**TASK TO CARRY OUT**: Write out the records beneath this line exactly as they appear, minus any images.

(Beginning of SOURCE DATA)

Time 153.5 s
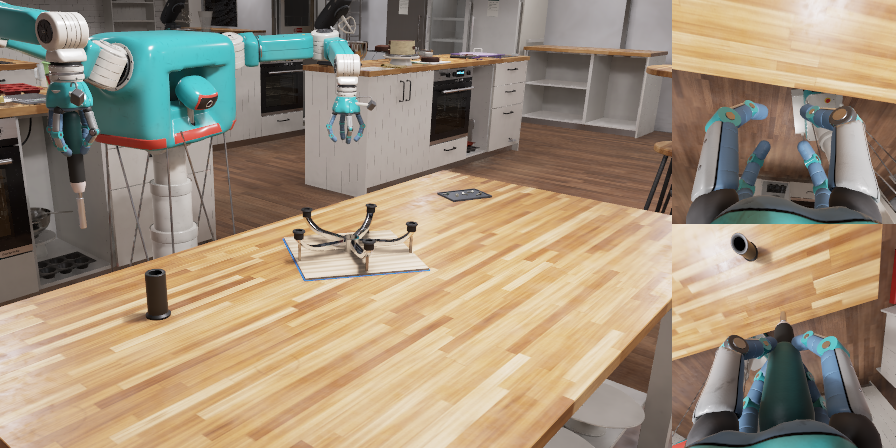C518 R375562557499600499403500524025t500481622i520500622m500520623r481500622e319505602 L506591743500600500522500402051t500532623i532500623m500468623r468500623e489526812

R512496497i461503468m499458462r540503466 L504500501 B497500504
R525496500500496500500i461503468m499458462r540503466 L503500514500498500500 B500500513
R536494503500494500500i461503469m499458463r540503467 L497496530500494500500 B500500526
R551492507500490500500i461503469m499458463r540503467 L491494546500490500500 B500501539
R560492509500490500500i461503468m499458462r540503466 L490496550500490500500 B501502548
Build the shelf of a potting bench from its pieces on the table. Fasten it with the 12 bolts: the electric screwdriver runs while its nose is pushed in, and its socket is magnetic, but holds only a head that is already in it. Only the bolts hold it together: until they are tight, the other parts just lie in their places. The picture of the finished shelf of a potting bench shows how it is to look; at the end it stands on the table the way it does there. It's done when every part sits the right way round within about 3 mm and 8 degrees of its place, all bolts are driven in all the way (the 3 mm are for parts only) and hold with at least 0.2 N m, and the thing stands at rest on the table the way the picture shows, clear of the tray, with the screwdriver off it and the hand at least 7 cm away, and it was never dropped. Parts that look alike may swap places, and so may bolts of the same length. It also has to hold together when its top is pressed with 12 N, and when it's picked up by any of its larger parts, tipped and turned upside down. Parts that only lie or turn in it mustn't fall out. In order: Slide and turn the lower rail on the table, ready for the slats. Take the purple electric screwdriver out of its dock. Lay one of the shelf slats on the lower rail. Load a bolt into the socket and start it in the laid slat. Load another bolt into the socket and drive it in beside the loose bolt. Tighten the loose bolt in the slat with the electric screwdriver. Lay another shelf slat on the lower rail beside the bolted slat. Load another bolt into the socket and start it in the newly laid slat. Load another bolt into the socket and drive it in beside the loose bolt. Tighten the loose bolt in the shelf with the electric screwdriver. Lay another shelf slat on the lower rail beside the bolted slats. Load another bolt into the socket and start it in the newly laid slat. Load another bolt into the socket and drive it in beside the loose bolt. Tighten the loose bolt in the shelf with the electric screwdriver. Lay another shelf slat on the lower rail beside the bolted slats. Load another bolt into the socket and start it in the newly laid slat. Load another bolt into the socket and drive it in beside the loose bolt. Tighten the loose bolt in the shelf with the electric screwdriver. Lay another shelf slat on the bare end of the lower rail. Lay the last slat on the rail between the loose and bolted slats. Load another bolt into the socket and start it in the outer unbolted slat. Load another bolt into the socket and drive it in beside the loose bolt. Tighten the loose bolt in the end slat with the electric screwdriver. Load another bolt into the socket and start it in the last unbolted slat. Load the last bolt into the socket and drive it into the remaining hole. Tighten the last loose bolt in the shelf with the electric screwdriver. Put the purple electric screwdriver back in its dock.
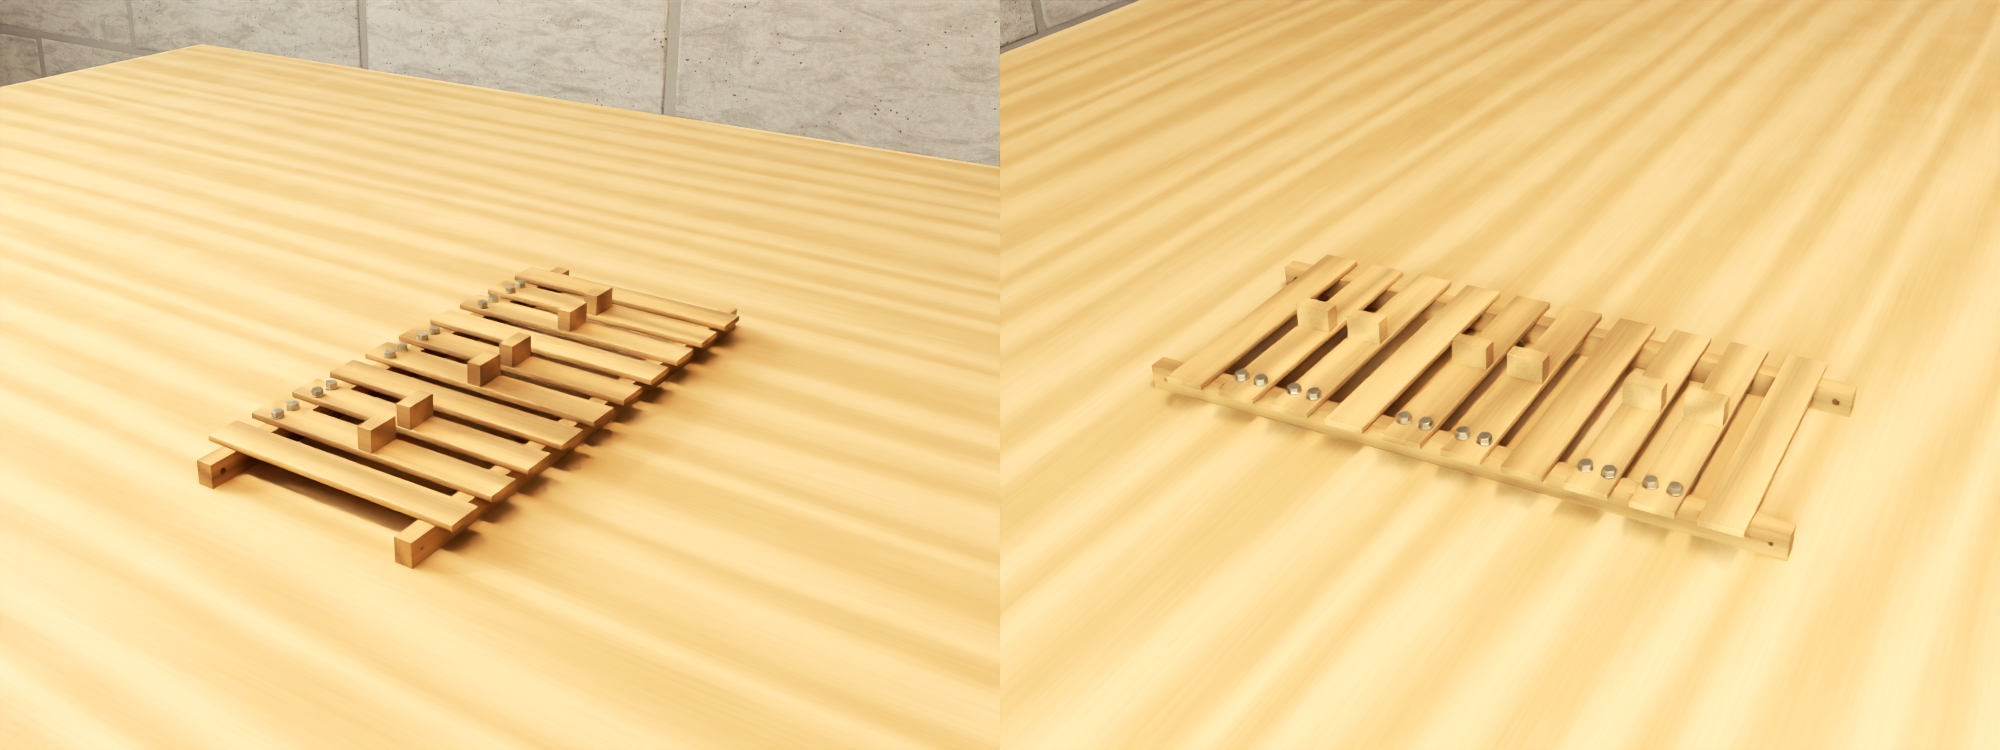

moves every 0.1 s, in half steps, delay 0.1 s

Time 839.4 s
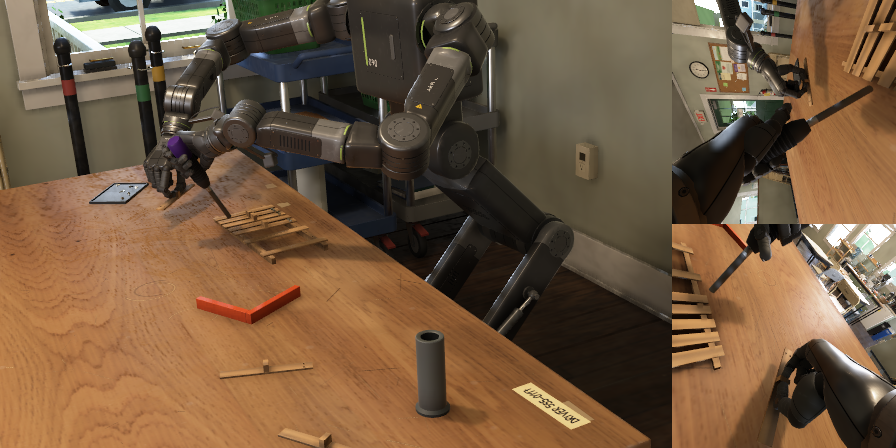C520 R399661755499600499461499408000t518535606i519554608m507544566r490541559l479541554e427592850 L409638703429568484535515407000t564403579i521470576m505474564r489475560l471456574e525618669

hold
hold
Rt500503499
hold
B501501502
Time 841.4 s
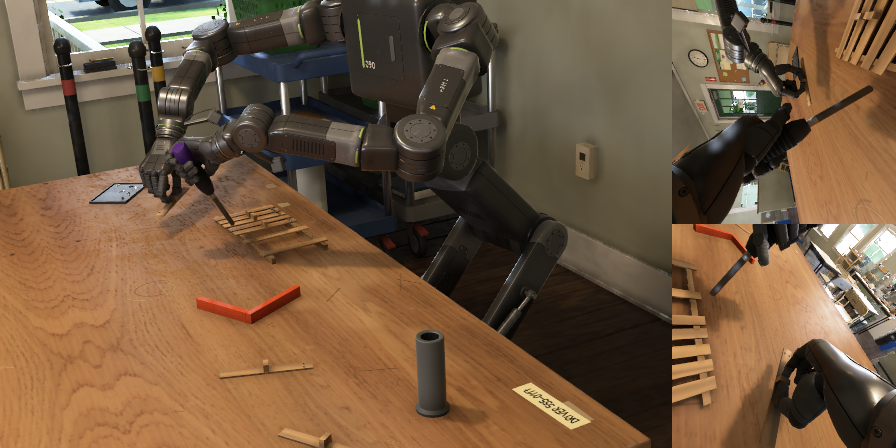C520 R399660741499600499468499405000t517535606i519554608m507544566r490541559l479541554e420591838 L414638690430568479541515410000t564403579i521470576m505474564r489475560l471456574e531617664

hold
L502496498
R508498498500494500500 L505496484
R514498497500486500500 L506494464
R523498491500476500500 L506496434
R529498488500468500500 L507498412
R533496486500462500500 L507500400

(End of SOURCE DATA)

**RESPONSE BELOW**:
Time 153.5 s
C518 R375562557499600499403500524025t500481622i520500622m500520623r481500622e319505602 L506591743500600500522500402051t500532623i532500623m500468623r468500623e489526812

R512496497i461503468m499458462r540503466 L504500501 B497500504
R525496500500496500500i461503468m499458462r540503466 L503500514500498500500 B500500513
R536494503500494500500i461503469m499458463r540503467 L497496530500494500500 B500500526
R551492507500490500500i461503469m499458463r540503467 L491494546500490500500 B500501539
R560492509500490500500i461503468m499458462r540503466 L490496550500490500500 B501502548
Build the shelf of a potting bench from its pieces on the table. Fasten it with the 12 bolts: the electric screwdriver runs while its nose is pushed in, and its socket is magnetic, but holds only a head that is already in it. Only the bolts hold it together: until they are tight, the other parts just lie in their places. The picture of the finished shelf of a potting bench shows how it is to look; at the end it stands on the table the way it does there. It's done when every part sits the right way round within about 3 mm and 8 degrees of its place, all bolts are driven in all the way (the 3 mm are for parts only) and hold with at least 0.2 N m, and the thing stands at rest on the table the way the picture shows, clear of the tray, with the screwdriver off it and the hand at least 7 cm away, and it was never dropped. Parts that look alike may swap places, and so may bolts of the same length. It also has to hold together when its top is pressed with 12 N, and when it's picked up by any of its larger parts, tipped and turned upside down. Parts that only lie or turn in it mustn't fall out. In order: Slide and turn the lower rail on the table, ready for the slats. Take the purple electric screwdriver out of its dock. Lay one of the shelf slats on the lower rail. Load a bolt into the socket and start it in the laid slat. Load another bolt into the socket and drive it in beside the loose bolt. Tighten the loose bolt in the slat with the electric screwdriver. Lay another shelf slat on the lower rail beside the bolted slat. Load another bolt into the socket and start it in the newly laid slat. Load another bolt into the socket and drive it in beside the loose bolt. Tighten the loose bolt in the shelf with the electric screwdriver. Lay another shelf slat on the lower rail beside the bolted slats. Load another bolt into the socket and start it in the newly laid slat. Load another bolt into the socket and drive it in beside the loose bolt. Tighten the loose bolt in the shelf with the electric screwdriver. Lay another shelf slat on the lower rail beside the bolted slats. Load another bolt into the socket and start it in the newly laid slat. Load another bolt into the socket and drive it in beside the loose bolt. Tighten the loose bolt in the shelf with the electric screwdriver. Lay another shelf slat on the bare end of the lower rail. Lay the last slat on the rail between the loose and bolted slats. Load another bolt into the socket and start it in the outer unbolted slat. Load another bolt into the socket and drive it in beside the loose bolt. Tighten the loose bolt in the end slat with the electric screwdriver. Load another bolt into the socket and start it in the last unbolted slat. Load the last bolt into the socket and drive it into the remaining hole. Tighten the last loose bolt in the shelf with the electric screwdriver. Put the purple electric screwdriver back in its dock.

moves every 0.1 s, in half steps, delay 0.1 s

Time 839.4 s
C520 R399661755499600499461499408000t518535606i519554608m507544566r490541559l479541554e427592850 L409638703429568484535515407000t564403579i521470576m505474564r489475560l471456574e525618669

hold
hold
Rt500503499
hold
B501501502
Time 841.4 s
C520 R399660741499600499468499405000t517535606i519554608m507544566r490541559l479541554e420591838 L414638690430568479541515410000t564403579i521470576m505474564r489475560l471456574e531617664

hold
L502496498
R508498498500494500500 L505496484
R514498497500486500500 L506494464
R523498491500476500500 L506496434
R529498488500468500500 L507498412
R533496486500462500500 L507500400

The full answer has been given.